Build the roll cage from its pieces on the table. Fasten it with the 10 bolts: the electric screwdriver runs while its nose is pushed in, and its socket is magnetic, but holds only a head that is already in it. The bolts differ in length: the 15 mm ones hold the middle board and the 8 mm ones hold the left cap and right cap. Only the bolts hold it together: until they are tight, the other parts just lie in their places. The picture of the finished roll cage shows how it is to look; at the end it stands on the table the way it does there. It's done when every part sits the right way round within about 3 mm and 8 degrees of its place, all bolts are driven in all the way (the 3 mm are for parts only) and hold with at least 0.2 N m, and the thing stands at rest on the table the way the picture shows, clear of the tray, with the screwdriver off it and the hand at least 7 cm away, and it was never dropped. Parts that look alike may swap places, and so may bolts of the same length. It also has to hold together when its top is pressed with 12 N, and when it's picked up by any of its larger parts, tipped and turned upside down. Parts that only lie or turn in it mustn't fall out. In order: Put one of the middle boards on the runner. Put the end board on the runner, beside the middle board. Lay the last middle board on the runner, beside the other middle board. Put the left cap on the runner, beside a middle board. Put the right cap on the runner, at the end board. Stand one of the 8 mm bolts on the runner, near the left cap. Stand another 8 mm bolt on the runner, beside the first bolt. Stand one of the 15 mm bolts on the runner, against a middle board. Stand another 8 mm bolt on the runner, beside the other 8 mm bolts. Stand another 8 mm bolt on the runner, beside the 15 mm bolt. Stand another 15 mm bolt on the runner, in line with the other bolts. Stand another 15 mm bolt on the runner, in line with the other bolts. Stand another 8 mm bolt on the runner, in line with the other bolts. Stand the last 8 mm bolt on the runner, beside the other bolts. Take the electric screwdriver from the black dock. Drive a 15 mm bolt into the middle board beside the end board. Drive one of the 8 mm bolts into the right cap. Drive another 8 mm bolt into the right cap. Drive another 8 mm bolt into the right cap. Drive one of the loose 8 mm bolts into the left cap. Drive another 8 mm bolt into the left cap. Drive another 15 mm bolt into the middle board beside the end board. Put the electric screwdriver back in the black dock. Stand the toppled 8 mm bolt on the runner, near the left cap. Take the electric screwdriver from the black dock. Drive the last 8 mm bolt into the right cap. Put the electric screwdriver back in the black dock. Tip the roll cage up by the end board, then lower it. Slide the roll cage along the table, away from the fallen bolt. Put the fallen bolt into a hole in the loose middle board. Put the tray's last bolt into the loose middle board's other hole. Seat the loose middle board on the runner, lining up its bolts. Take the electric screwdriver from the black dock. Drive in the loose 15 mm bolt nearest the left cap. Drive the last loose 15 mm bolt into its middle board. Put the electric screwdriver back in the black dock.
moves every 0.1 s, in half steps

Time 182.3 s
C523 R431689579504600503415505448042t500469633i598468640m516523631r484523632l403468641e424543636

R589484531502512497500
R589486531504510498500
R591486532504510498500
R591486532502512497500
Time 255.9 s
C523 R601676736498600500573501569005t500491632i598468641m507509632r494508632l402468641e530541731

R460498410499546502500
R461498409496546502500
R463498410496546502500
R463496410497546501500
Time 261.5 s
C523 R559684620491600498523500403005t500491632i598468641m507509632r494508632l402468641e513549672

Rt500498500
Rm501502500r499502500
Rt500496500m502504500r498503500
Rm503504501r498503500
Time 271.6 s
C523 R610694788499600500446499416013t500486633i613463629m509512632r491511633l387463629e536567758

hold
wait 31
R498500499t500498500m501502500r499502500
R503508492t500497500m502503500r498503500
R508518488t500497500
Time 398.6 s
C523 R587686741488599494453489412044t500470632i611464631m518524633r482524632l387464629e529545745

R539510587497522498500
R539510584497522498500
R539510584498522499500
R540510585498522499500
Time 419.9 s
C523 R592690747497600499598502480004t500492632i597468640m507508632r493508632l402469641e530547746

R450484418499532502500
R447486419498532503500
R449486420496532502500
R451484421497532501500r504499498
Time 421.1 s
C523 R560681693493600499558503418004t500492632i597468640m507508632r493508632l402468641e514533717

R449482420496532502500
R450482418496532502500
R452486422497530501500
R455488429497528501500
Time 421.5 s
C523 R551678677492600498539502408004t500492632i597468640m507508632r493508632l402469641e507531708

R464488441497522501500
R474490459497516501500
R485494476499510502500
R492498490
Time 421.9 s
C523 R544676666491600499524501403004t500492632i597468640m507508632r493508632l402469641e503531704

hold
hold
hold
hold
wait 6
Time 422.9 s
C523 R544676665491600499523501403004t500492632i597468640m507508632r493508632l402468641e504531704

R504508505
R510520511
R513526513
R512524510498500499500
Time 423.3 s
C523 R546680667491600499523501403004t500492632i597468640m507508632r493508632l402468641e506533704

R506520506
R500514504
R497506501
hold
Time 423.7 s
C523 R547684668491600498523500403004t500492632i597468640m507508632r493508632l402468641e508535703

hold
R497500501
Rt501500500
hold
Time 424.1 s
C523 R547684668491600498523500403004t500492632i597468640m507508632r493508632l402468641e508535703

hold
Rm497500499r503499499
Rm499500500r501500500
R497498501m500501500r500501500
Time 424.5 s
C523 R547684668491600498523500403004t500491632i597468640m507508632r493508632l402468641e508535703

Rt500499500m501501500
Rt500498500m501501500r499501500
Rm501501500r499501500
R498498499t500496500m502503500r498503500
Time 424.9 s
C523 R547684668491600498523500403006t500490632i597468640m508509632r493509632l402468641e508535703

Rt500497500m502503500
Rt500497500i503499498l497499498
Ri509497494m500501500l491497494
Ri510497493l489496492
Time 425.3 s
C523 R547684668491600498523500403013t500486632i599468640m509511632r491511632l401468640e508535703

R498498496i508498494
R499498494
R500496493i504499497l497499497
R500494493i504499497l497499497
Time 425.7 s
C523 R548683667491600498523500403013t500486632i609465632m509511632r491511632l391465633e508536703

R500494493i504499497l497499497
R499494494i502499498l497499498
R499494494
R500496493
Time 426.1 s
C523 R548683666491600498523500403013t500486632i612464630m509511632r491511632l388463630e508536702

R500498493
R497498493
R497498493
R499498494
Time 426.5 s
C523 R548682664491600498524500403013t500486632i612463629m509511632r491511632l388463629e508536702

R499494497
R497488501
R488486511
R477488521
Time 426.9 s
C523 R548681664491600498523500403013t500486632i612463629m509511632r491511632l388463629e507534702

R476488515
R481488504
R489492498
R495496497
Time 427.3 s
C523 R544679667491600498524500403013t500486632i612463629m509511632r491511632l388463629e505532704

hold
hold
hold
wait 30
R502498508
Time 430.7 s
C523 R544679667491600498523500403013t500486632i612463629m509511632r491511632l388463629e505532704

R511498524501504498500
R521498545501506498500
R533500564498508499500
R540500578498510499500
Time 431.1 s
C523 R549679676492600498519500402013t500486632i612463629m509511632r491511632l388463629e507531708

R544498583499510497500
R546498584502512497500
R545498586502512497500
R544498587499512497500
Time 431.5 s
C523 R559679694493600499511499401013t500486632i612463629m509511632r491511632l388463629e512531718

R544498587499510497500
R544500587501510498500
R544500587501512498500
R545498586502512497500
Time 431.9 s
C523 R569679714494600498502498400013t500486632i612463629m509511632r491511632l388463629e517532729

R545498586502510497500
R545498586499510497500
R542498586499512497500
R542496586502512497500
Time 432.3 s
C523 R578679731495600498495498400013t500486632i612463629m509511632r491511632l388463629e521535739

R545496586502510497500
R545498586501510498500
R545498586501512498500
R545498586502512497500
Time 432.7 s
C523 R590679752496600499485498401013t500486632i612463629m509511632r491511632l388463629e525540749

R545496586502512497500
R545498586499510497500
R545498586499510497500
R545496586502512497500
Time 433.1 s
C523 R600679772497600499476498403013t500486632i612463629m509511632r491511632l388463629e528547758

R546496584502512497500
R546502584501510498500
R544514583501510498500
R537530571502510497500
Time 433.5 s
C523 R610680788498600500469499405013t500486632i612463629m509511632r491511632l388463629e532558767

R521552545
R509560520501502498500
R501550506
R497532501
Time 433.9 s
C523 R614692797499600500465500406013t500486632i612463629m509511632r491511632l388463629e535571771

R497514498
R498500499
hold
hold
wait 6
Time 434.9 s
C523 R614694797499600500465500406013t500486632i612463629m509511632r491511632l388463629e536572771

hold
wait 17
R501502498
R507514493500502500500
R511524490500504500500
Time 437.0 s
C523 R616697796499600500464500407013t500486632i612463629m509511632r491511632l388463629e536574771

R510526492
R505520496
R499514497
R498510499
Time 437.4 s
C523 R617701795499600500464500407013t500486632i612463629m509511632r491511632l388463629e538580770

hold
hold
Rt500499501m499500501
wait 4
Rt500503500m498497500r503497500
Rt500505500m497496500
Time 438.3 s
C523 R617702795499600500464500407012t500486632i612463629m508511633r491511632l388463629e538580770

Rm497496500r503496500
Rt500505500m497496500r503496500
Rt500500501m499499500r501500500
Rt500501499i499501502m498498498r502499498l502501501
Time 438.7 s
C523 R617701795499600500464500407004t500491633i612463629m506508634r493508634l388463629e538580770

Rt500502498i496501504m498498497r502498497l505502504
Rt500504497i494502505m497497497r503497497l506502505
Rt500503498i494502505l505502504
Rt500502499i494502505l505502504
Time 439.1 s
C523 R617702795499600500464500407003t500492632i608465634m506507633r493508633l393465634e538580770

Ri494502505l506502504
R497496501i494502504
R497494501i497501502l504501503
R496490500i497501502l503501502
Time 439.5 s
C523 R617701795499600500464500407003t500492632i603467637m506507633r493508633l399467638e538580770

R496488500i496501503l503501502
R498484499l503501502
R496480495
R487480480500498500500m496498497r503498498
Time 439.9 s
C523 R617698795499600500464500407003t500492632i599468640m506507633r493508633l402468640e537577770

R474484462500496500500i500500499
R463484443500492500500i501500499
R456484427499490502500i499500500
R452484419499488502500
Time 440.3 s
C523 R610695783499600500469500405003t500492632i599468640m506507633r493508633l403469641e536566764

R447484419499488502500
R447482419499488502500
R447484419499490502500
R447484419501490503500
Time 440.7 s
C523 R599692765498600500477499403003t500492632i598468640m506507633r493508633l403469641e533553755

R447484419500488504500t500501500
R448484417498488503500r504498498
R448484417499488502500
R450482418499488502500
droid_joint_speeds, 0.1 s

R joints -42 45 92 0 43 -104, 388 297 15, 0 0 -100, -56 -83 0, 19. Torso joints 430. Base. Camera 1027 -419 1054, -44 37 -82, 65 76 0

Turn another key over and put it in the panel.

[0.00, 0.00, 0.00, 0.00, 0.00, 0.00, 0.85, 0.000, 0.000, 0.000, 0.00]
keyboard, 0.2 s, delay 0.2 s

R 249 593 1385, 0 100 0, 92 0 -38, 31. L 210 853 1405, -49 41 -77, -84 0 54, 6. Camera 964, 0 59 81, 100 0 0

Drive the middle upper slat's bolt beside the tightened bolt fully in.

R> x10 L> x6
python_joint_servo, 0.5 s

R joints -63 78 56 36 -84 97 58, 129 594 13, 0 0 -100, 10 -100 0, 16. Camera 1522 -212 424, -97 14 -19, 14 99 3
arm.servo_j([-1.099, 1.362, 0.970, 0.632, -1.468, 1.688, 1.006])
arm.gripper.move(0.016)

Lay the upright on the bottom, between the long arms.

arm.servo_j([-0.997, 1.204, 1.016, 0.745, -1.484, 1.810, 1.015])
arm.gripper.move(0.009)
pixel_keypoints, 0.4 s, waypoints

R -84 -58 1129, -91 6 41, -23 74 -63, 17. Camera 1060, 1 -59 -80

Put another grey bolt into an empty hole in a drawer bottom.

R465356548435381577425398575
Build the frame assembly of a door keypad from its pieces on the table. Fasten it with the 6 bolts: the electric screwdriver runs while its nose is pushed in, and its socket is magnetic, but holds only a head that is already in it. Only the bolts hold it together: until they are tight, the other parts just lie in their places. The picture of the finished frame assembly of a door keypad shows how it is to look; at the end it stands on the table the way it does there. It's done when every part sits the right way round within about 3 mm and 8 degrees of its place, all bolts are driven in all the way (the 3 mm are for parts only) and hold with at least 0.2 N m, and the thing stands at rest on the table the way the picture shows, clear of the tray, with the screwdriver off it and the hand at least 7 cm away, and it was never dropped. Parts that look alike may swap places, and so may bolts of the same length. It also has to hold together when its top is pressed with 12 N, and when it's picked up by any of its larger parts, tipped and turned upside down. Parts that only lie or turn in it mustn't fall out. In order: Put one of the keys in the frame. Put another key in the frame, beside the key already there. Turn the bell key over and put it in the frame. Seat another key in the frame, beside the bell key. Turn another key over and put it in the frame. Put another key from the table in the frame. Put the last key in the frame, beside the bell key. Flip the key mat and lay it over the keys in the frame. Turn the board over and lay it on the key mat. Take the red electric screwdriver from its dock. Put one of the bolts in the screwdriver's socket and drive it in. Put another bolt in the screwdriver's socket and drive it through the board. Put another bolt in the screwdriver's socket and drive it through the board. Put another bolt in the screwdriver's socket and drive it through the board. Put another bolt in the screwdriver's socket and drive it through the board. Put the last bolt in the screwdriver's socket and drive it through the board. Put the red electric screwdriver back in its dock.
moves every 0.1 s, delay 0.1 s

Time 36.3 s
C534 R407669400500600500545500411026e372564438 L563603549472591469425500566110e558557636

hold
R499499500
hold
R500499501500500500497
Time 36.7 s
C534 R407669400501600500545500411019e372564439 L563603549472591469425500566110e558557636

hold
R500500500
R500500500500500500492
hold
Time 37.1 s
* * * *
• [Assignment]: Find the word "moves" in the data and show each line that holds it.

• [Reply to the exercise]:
moves every 0.1 s, in half steps
moves every 0.1 s, delay 0.1 s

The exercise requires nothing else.